Over the following three decades, the foundation provided over $115 million in funding for a wide range of projects working with both government and civil society partners in the country. These included supporting initiatives in the education and public health sectors, providing access to emerging digital technologies, and working to reform the country’s criminal justice and legal aid systems. Regrettably, this new law means these efforts, aimed at benefiting the country, will be unjustly labeled as the work of “foreign representatives.”

The Soros Foundation–Kyrgyzstan is locally governed and staffed but receives its funding from abroad, making it subject to the new legal restrictions, which would require all foreign funded nongovernmental organizations to report broadly defined “political” activities to the authorities, and risk other ill-defined consequences.

According to a statement on February 7 from the Organization for Security and Co-operation in Europe, the new law risks “an overwhelmingly negative impact on civil society, human rights defenders, and the media in Kyrgyzstan.”

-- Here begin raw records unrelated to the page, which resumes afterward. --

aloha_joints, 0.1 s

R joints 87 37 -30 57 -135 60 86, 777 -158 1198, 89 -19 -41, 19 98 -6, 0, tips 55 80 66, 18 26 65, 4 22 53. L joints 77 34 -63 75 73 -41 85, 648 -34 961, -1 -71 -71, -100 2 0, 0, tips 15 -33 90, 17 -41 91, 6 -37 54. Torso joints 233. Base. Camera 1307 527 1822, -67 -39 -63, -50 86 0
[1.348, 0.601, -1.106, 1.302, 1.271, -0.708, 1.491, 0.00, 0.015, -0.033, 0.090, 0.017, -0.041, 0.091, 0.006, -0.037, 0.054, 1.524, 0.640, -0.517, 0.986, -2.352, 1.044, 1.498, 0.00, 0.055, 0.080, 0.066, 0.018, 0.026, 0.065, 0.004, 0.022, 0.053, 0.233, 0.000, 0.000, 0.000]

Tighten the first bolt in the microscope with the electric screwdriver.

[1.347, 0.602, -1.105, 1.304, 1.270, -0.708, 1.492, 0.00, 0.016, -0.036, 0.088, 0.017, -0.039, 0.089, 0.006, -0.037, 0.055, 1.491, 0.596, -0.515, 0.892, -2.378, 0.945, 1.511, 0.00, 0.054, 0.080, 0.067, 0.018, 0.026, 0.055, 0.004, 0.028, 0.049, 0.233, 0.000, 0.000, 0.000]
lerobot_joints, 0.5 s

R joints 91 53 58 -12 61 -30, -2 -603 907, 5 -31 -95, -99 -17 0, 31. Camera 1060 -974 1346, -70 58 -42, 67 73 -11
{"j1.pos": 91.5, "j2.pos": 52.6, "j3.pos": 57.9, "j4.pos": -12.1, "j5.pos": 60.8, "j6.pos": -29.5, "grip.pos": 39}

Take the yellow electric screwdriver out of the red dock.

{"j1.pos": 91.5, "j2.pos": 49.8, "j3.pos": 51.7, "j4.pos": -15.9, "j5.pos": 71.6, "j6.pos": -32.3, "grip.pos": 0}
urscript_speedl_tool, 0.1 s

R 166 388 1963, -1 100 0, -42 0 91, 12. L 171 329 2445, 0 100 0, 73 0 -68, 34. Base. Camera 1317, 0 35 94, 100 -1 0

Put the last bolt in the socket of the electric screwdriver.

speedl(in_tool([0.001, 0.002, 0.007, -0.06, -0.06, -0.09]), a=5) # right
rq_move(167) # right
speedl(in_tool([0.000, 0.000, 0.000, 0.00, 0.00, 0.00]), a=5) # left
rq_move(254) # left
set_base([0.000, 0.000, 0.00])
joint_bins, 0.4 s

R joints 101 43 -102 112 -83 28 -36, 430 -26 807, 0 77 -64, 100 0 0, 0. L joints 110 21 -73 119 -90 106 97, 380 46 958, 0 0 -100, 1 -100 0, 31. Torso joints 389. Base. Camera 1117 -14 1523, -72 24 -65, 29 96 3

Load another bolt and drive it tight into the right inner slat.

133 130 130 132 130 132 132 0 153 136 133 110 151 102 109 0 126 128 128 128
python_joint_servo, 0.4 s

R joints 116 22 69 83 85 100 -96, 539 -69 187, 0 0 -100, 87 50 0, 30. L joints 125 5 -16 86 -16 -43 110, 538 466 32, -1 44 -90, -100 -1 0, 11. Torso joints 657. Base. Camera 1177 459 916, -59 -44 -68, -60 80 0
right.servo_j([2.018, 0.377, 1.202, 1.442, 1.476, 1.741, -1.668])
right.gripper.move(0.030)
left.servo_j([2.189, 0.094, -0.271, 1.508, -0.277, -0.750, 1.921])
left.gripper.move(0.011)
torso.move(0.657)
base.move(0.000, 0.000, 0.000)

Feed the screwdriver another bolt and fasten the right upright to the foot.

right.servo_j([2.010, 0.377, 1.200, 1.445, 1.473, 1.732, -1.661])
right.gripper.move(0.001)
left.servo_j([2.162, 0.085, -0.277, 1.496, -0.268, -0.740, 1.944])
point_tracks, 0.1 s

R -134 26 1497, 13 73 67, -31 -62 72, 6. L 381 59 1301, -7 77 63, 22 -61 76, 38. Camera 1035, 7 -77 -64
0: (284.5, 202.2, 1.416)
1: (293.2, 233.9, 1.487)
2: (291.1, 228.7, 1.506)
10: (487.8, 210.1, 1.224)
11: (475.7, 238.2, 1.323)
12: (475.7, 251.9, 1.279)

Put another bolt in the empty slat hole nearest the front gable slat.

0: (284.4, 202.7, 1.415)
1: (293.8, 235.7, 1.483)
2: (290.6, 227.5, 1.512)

Binaifer Nowrojee, president of the Open Society Foundations, said: “I believe the foundation’s record over the past 30 years speaks for itself; the foundation and its dedicated staff have been able to provide important support for ordinary people across Kyrgyzstan in ways that bolster national aspirations toward democracy and open society. We are deeply saddened that this work cannot continue and that this repressive new law will see civil society operate in a climate of uncertainty and intimidation.”